Enbridge hopes to have a replacement for its Line 3 pipeline into the US midcontinent, and the 370,000 b/d of restored capacity that comes with it, in service by mid- to late-2019 if they can get through Minnesota regulators in a timely manner. But crude still might be constrained by then, and the timetables for Kinder Morgan's 590,000 b/d Trans Mountain expansion to the British Columbian coast and TransCanada's 830,000 b/d Keystone XL pipeline to Nebraska are much fuzzier.
Looking south
There seems to be more long-term optimism among petroleum rail shippers about Mexico's staying power, considering its massive fuel appetite, relative closeness to the US Gulf coast refining and fractionation centers, large inland population centers and insufficient and tap-prone pipeline system.
On top of that, the 2015 tank car rules that focused on crude and ethanol movements allow refined products — which historically have had little presence on US rails — to run in legacy tank cars until 2029.
"We are really just seeing the beginning of [independent] refined products imports into Mexico," Kansas City Southern chief executive Pat Ottensmeyer told SWARS this week, noting that only a fraction of fuel movements from the US to Mexico take place on rails as infrastructure on both sides of the border continues to ramp up.
Titterton agreed that more US tank cars might find themselves in Mexico soon.
"Mexico could be a different story," he said. "If various market participants play their cards right, we are seeing on the tank car side significant and probably sustainable demand to move refined products into Mexico."

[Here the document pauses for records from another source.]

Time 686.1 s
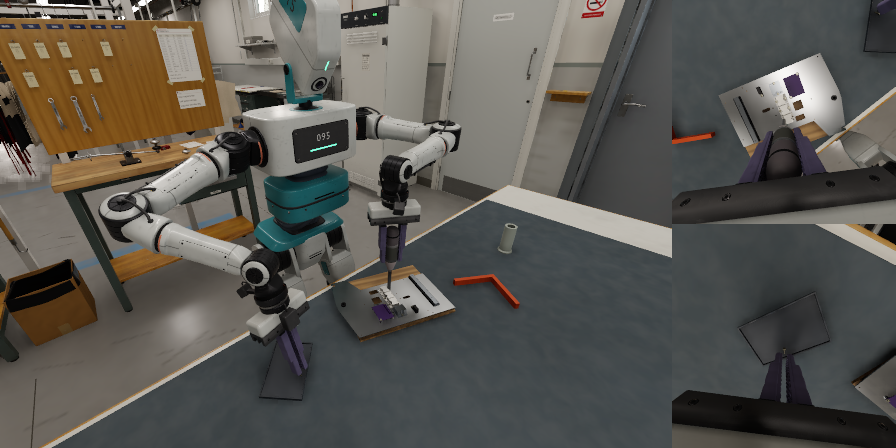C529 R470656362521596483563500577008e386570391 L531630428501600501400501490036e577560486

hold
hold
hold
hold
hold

If rail's share of refined products movements from the US to Mexico ramped up to 20-25pc, compared with less than 5pc now, "you would see those refined products shipments rival propane and LPG in terms of total carloads" in the US, PLG Consulting chief executive Graham Brisben said. Since 2012, monthly LPG carloads have consistently hovered around 40,000, while refined products have been at trace levels.